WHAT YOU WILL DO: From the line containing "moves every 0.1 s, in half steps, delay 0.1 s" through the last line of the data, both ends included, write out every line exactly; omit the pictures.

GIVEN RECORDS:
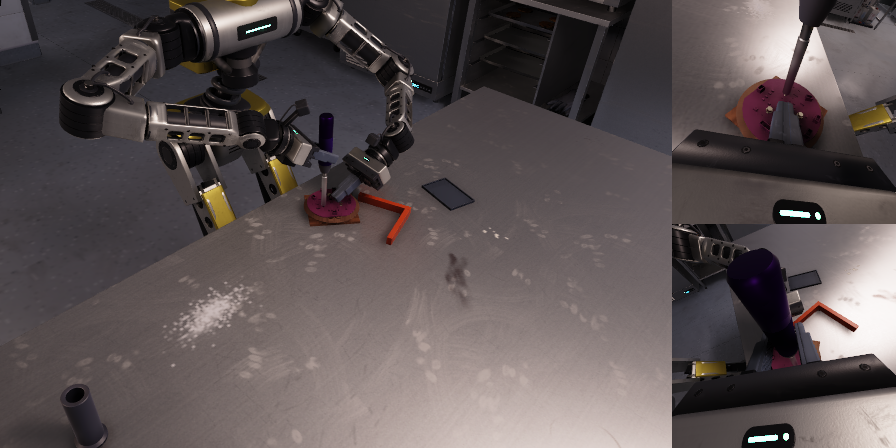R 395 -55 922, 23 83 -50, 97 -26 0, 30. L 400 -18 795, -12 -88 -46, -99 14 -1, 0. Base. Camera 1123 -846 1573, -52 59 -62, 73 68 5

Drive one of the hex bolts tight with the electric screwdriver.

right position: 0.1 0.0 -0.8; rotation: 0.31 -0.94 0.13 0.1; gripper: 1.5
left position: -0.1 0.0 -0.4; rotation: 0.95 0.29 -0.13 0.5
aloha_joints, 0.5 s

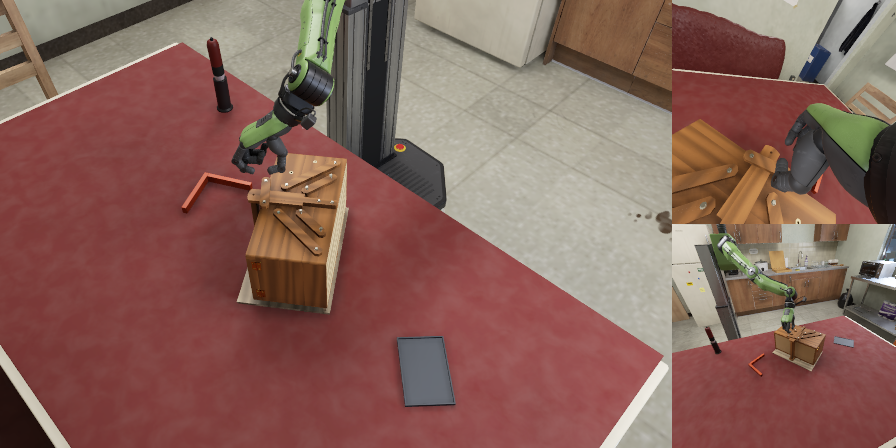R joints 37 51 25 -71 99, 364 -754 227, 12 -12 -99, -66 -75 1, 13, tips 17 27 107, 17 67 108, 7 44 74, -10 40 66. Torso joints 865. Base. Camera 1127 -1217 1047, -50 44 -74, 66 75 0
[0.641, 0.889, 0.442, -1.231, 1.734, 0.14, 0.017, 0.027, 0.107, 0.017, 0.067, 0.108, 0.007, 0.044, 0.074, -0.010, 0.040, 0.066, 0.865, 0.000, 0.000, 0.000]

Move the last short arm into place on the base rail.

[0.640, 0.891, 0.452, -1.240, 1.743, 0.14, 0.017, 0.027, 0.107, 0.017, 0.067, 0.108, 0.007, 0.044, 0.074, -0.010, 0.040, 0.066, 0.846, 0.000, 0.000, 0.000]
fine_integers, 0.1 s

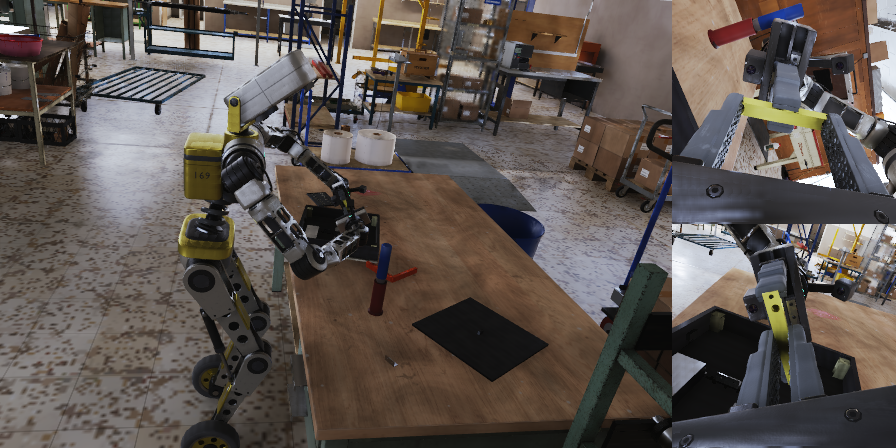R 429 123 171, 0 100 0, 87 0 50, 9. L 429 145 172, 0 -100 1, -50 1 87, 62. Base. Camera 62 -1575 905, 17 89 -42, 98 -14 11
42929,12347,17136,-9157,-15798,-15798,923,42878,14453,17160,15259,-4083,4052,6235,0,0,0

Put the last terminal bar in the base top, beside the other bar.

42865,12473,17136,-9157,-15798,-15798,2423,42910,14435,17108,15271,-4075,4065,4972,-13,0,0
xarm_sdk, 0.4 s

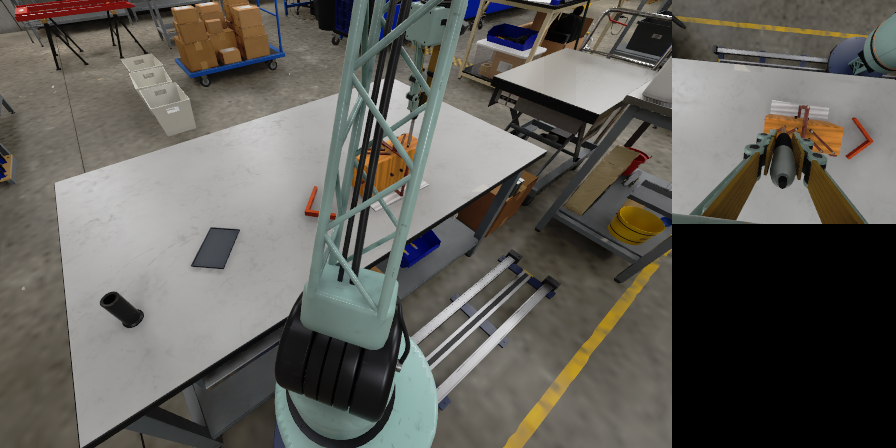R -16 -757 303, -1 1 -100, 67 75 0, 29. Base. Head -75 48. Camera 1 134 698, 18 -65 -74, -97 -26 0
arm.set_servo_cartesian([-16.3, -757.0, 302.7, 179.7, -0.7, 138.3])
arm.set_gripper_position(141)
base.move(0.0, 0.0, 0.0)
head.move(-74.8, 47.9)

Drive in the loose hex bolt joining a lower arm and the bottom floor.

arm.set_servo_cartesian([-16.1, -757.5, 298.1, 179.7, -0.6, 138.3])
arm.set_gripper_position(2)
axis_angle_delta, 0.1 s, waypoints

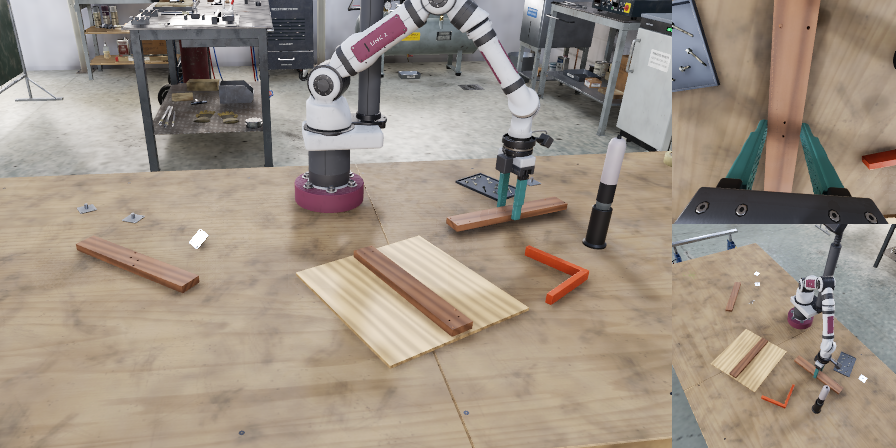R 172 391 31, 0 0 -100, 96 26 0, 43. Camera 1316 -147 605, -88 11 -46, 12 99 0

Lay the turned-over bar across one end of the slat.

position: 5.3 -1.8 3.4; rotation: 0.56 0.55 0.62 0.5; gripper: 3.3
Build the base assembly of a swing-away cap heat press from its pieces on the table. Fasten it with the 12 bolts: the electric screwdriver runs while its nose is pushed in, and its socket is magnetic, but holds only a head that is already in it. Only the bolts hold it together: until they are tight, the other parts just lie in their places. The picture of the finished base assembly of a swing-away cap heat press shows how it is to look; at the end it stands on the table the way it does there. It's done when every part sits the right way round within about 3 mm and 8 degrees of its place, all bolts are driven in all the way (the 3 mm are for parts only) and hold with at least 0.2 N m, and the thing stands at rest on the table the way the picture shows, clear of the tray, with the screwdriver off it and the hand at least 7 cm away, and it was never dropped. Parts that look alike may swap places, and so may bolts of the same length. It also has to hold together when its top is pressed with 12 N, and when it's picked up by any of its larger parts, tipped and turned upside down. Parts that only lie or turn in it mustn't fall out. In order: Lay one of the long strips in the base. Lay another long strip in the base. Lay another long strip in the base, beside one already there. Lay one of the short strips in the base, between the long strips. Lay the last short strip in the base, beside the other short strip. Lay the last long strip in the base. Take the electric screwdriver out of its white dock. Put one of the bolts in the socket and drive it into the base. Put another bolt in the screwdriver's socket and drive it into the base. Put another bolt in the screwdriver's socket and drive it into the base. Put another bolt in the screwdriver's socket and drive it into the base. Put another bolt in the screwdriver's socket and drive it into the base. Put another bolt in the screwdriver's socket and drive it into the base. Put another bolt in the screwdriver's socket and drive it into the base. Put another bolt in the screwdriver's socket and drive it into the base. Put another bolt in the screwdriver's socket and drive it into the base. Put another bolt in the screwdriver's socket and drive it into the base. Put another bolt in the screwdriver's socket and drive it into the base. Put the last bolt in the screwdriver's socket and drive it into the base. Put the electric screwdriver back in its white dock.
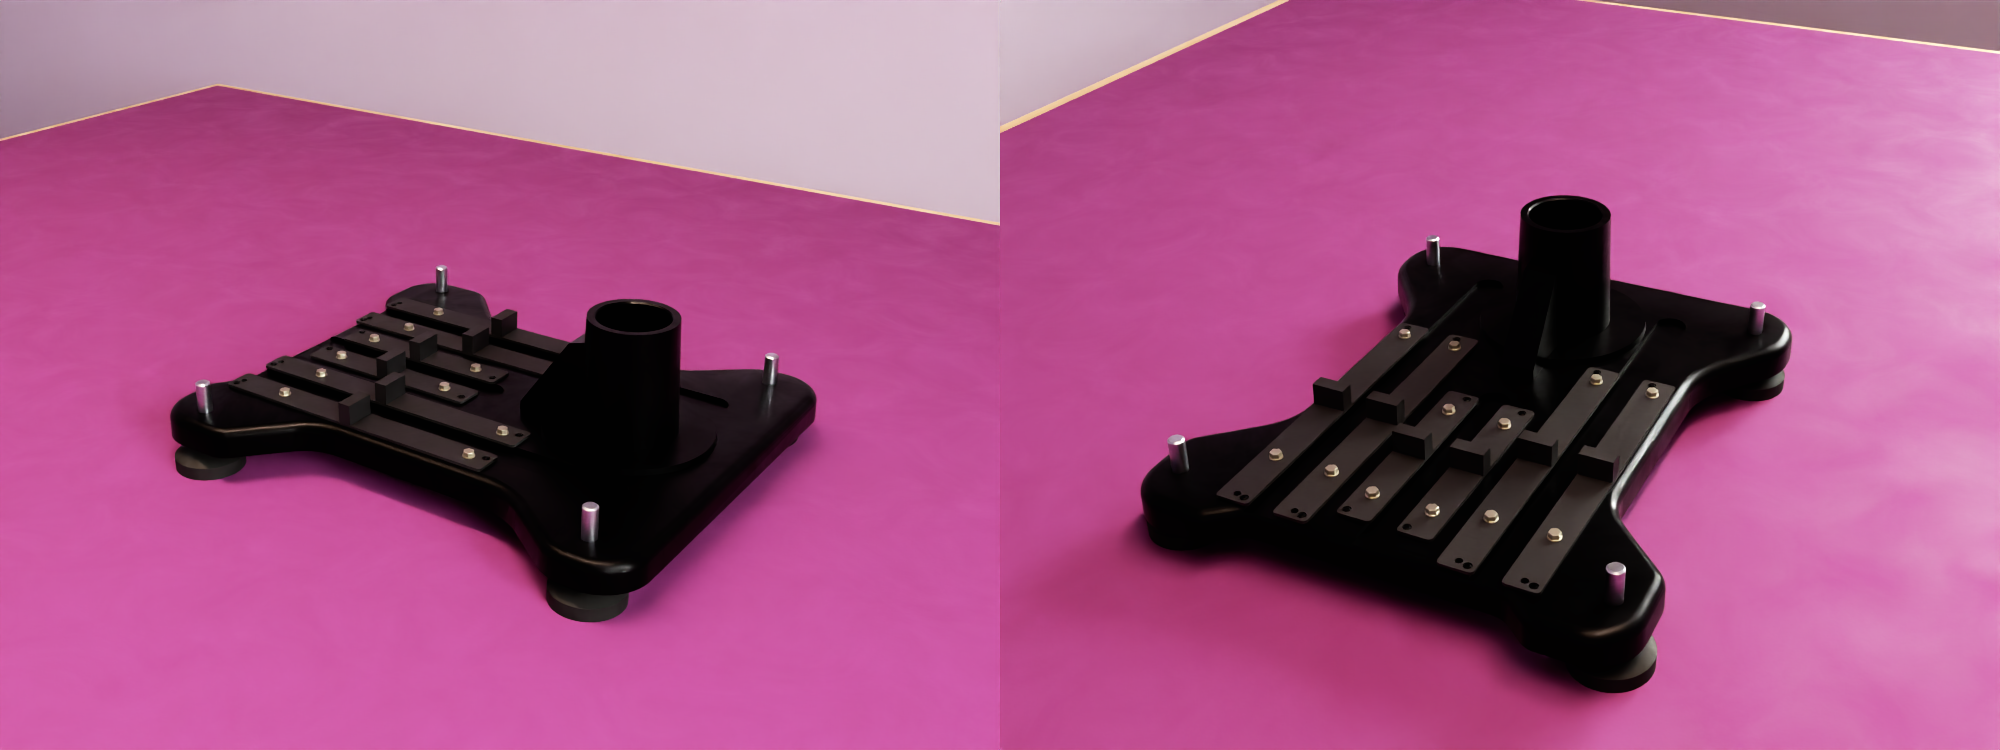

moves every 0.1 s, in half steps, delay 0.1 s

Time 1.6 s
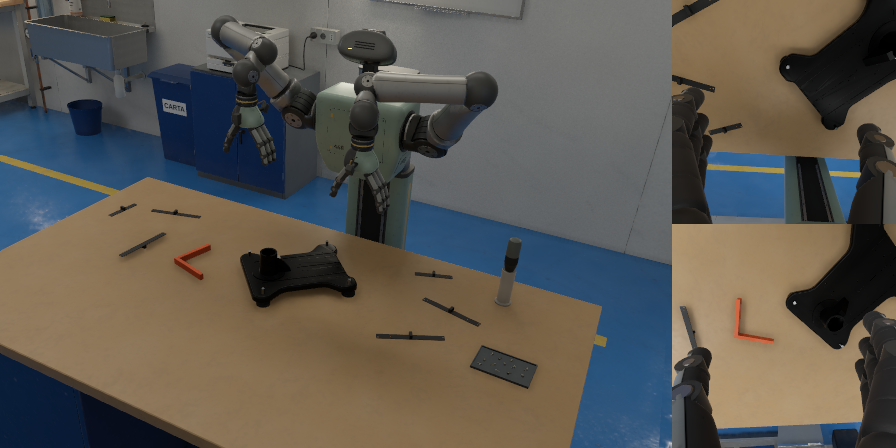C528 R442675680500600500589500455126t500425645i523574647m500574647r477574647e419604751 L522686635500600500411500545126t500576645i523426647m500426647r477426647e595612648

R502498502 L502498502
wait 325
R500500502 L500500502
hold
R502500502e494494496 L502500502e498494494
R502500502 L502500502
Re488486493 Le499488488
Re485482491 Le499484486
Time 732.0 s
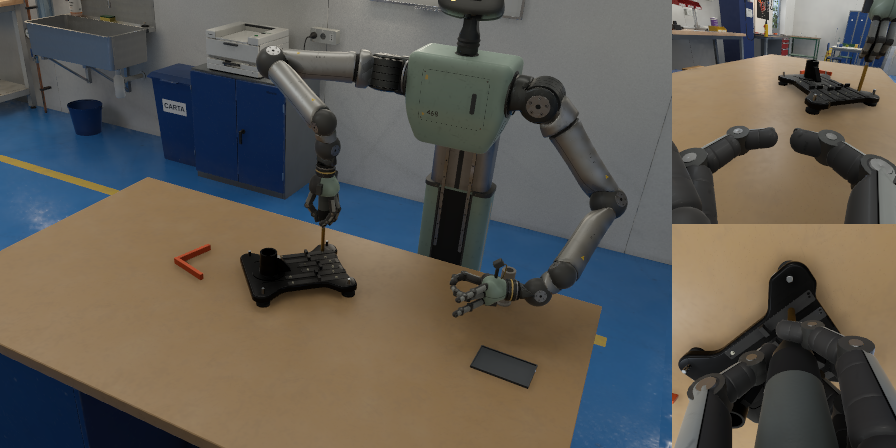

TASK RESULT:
moves every 0.1 s, in half steps, delay 0.1 s

Time 1.6 s
C528 R442675680500600500589500455126t500425645i523574647m500574647r477574647e419604751 L522686635500600500411500545126t500576645i523426647m500426647r477426647e595612648

R502498502 L502498502
wait 325
R500500502 L500500502
hold
R502500502e494494496 L502500502e498494494
R502500502 L502500502
Re488486493 Le499488488
Re485482491 Le499484486
Time 732.0 s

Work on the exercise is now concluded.